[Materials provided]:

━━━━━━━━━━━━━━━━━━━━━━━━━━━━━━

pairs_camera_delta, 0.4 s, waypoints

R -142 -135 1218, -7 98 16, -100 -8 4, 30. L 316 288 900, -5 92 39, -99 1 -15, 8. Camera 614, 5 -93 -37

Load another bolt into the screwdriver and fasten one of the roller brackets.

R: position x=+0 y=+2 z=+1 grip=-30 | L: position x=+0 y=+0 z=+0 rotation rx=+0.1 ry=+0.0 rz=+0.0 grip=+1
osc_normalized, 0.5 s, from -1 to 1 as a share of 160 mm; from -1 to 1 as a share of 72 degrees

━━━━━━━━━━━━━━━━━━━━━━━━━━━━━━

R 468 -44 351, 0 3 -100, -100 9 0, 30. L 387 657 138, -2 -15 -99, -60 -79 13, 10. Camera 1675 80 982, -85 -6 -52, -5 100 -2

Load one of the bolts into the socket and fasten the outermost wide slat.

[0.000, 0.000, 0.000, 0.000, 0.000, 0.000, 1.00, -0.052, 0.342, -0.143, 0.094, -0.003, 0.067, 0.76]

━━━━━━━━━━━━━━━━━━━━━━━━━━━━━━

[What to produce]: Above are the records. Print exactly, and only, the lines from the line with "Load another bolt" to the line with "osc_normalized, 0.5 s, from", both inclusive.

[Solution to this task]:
Load another bolt into the screwdriver and fasten one of the roller brackets.

R: position x=+0 y=+2 z=+1 grip=-30 | L: position x=+0 y=+0 z=+0 rotation rx=+0.1 ry=+0.0 rz=+0.0 grip=+1
osc_normalized, 0.5 s, from -1 to 1 as a share of 160 mm; from -1 to 1 as a share of 72 degrees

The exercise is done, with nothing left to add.